Only then would Phil know that he had swallowed the wrong ideological medicine.

Only then would he realise that his new mate, Steve, had secretly peeled-off the original label identifying the contents of the bottle correctly as "Revolutionary Socialism", and replaced it with a new label, falsely describing the medicine inside (along with all its fatal side-effects) as "Social Democracy".

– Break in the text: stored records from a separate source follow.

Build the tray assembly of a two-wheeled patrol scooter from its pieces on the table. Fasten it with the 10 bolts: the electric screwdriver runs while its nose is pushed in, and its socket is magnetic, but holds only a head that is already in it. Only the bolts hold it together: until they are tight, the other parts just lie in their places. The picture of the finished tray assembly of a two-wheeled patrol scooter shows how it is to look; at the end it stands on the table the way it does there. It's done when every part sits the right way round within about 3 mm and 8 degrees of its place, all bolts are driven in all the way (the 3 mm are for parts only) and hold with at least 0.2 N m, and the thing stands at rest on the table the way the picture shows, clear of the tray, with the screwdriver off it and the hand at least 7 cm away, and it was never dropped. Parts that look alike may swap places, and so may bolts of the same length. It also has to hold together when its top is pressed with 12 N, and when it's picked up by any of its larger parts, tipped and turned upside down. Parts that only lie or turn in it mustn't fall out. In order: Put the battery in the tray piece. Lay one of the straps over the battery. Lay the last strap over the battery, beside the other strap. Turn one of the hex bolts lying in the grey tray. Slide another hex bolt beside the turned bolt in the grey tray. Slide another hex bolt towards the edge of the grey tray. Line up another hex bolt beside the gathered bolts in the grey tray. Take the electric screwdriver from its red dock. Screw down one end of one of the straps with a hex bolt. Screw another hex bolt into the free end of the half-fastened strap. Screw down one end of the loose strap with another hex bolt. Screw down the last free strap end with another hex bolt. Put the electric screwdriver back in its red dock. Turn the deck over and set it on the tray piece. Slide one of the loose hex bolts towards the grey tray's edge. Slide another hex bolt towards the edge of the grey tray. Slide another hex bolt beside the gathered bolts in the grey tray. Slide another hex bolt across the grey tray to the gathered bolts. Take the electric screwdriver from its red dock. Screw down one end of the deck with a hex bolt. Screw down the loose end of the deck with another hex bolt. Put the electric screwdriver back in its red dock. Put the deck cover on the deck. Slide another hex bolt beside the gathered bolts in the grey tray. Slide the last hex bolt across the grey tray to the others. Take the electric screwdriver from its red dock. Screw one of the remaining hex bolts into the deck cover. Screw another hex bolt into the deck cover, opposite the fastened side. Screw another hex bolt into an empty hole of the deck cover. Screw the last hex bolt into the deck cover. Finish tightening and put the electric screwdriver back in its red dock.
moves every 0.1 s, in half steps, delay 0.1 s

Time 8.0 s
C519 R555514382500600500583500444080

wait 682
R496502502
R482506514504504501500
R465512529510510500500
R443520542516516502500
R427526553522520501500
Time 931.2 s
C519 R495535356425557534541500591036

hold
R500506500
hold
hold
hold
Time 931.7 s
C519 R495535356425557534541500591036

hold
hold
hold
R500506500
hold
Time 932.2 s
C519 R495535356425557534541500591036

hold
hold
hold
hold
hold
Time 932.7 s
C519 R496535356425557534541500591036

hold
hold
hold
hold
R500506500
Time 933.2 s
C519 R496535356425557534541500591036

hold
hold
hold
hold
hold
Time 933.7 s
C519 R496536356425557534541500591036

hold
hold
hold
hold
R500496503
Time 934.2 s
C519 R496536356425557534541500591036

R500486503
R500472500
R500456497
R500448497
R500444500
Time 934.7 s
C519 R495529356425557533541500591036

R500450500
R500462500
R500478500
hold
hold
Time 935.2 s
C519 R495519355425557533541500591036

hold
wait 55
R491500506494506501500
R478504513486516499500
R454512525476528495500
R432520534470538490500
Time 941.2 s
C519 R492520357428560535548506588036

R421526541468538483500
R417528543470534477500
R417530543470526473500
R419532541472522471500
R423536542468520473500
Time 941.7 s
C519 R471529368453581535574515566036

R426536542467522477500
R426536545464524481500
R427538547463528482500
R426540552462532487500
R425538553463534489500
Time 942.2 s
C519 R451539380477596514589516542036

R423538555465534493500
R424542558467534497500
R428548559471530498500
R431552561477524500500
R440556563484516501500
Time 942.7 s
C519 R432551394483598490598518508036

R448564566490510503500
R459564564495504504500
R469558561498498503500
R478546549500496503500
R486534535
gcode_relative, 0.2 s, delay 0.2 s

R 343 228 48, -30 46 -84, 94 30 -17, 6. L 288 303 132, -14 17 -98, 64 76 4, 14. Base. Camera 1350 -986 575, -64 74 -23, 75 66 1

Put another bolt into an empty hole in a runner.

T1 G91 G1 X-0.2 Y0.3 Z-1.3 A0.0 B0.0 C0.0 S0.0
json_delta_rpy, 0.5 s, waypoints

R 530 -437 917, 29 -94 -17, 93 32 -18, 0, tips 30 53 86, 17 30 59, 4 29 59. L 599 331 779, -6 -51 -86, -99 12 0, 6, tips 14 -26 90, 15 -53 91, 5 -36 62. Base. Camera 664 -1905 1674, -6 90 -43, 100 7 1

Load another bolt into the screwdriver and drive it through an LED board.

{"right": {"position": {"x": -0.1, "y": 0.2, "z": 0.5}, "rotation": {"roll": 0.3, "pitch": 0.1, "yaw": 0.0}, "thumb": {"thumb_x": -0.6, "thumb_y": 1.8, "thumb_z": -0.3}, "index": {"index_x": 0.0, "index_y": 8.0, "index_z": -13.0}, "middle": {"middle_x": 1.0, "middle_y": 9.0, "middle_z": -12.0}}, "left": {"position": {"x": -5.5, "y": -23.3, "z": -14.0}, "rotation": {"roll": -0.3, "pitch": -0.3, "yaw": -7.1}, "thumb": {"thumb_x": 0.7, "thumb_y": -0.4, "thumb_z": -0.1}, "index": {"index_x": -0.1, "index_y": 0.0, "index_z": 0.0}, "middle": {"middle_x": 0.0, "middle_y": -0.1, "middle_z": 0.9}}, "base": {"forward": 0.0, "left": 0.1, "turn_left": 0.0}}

Only then would Phil begin to understand why he was feeling so discombobulated.

3 comments:

Pdogge said...

A sad case old Steve,always bashing away at the left. Labour has never got it right and last post he made before I removed him from my bookmarks was wacking Andrew Little and his Union/Labour Party Presidency.

Amazing.

If anyone knows him can they enlighten him that the baddies are elsewhere and if they can give him some political learning/history explain about the very good practice of being a United Front. There is no way ever that pinging the left will ever get rid of the Tories. Sheesh....

Nick said...

Nice line of argument Chris, it does beg the question of how one draws back the boundaries of the neo liberal revolution without recourse to a revolutionary programme? What neo liberals did world wide was legislate and set in concrete legalised systems that conslidated their gains. In 9 years in power here Labour only smoothed the rough edges, no major repeals of this framework. Regardless of how hamstrung they might have been many to the left question Labours socialist credentials as a result. I would be interested to hear your(s) and other views on how this might occur without running a Douglas style coup? The spirit of the neo liberal revolutionaries was that of Lenins revolutionary vanguard who took to themselves the right to decide and impose their minority extremism upon the majority. This has proven a successful model for those doing it, miserable for those affected. How do the left avoid this form of revolution if they want to change the status quo?

Bradley said...

Steve does however seem to have a point regarding The Standard it's often difficult for them to criticise National's policy because Labour and National seem to have far more in common than any other two parties in parliament. The most glaring example of this weakness is this article.
http://www.thestandard.org.nz/nz-still-a-great-place-to-do-business/
They openly extoll the virtues of neoliberal policies that Labour supports, the support of Labour being the key determinant of a policy's worth. I enjoy reading The Standard but anyone who goes there can see they have a blindspot when it comes to The Labour Party.